The role of the CEO is more time-consuming than that of the CFO because CEOs typically command less control over their work. The fluctuations in CEO duties require them to spend an entire 60 hour week doing work, as CEOs are responsible for employees’ worries and often need to do heavy handholding with such teams. As a result, they seldom have enough time left at the end of their working week to spend on their own goals like going home early or taking care of unfinished housework.

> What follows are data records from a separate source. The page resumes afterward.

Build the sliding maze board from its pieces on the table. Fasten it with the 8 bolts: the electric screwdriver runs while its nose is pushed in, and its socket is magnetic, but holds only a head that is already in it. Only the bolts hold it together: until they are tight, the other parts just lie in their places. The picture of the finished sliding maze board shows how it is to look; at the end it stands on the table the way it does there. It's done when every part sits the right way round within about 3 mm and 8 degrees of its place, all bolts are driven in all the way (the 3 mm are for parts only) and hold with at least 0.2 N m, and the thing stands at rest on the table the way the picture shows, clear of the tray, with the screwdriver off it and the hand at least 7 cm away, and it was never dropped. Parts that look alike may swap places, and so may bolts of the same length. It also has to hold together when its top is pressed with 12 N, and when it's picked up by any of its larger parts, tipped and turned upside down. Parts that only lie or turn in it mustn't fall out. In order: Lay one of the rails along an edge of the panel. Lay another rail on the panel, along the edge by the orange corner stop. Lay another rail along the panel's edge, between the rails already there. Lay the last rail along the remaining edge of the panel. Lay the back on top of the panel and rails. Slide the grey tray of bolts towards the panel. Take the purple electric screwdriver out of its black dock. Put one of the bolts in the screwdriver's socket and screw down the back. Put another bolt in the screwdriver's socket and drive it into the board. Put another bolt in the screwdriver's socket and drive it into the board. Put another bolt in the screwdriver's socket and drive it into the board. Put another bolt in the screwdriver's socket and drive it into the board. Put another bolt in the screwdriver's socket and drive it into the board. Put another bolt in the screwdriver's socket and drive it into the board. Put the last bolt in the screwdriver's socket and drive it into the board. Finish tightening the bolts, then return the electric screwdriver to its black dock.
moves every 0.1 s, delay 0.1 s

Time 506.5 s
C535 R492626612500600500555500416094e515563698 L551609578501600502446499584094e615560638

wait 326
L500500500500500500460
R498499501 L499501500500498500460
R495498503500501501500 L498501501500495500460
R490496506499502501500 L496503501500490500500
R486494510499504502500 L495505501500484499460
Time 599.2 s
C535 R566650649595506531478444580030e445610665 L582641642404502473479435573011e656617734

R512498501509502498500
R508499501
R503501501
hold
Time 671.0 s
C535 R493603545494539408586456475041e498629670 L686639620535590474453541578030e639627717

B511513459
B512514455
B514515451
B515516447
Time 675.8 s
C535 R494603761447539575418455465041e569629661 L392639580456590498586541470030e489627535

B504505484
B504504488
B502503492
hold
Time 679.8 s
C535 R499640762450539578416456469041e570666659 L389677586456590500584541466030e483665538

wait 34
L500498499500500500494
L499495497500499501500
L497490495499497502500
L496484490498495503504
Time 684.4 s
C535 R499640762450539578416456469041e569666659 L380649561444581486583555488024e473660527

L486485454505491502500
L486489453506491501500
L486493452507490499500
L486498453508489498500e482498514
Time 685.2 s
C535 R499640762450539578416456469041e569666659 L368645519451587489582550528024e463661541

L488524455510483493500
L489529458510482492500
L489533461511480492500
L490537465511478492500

When someone identifies themselves as a “chief executive officer,” they are just an employee of the company who happens to hold that title. For instance, when you visit a Starbucks store, one of the managers will be a CFO. They are typically the corporate vice president. They are responsible for the finances and the day-to-day operations of the company.
Compensation
The final difference between a CFO and a CEO is their compensation. CEOs earn much more than a CFO. This difference in pay is the largest between the two professionals. A CEO makes about one-third of one CFO’s annual salary. CFOs earn a bit less than CEOs but still earn much more than the minimum wage.
The salary difference between a CFO and a CEO.
Even though the CEO and The CFO have high-level c-suite positions, the average base salary of a CFO is more than that of a CEO.
Conclusion
Both positions are significant. The difference between CFO and CEO is that the CEO is generally expected to step into the role of CFO whenever necessary to handle and run the business’s operations. Because of the extreme level of responsibility that CFOs are under, they are often considered more of a marketing position than an executive one. If you are interested in becoming a corporate officer, take the time to research the different functions available to you today.